Screen Information Detector
Your browser, screen, device, network, and battery details — detected instantly with zero data sent to any server.
What This Tool Detects
The Screen Information Detector reads data from multiple browser JavaScript APIs and presents it in a clear, organized format. This is useful for debugging responsive design issues, testing across different devices, generating bug reports, and understanding exactly what capabilities a user's browser has.
Screen Properties
- Screen Width × Height — total physical pixel dimensions of the display
- Viewport Width × Height — the usable area of the browser window (changes when you resize or zoom)
- Device Pixel Ratio (DPR) — ratio of physical pixels to CSS pixels (2x on Retina, 3x on mobile high-DPI displays)

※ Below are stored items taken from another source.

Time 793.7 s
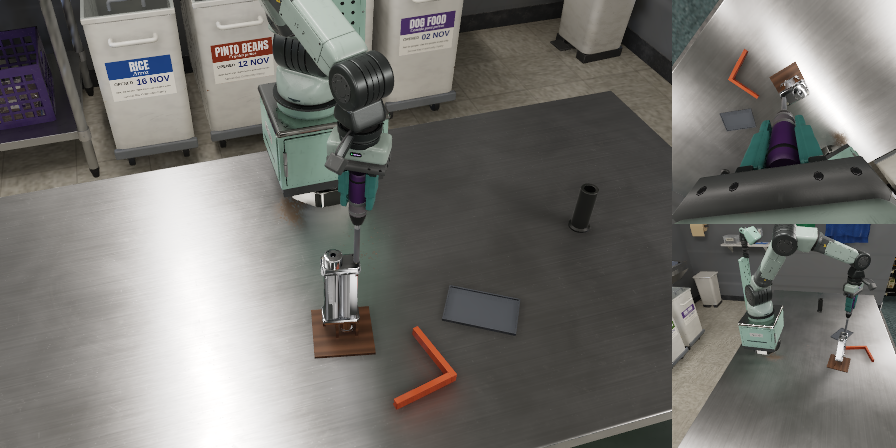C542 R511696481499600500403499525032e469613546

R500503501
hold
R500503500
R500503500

- Color Depth — bits per pixel (24 = 16.7M colors, 30 = HDR)
- Orientation — portrait or landscape, and the rotation angle
Browser and Device Properties
- User Agent — the raw browser identification string
- Browser & Version — detected browser name and major version
- Operating System — detected platform (Windows, macOS, iOS, Android, Linux)

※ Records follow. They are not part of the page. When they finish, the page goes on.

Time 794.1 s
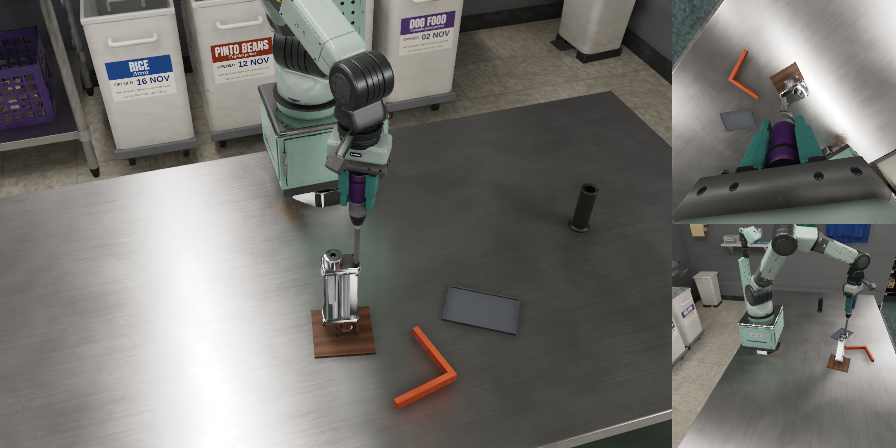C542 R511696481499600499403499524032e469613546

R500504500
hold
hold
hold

- Touch Support — whether the device reports touch input capability
- Max Touch Points — maximum simultaneous touch points the hardware supports
- Language — browser locale setting
- Timezone — IANA timezone string from Intl API
- Cookie & JavaScript enabled — basic capability flags
Network Information (where available)
The Network Information API (supported in Chrome and Edge) exposes the connection effective type, estimated downlink speed, and round-trip time. This helps developers build adaptive experiences — loading lighter assets on slow connections or enabling offline-first features when online connectivity is poor.
Battery Status (where available)
The Battery Status API (supported in Chrome/Android) reports the charging state, battery level percentage, and estimated time to full charge or discharge. While less commonly needed, this can help power-aware web apps reduce CPU-intensive operations when battery is low.
Media Query Results
This tool also tests a set of standard CSS media queries in real time and shows which ones match your current device and viewport. This is extremely useful for debugging why a responsive layout is not applying the expected styles — you can see exactly which breakpoints are active and which feature queries (hover, pointer type, prefers-color-scheme, prefers-reduced-motion) apply to your environment.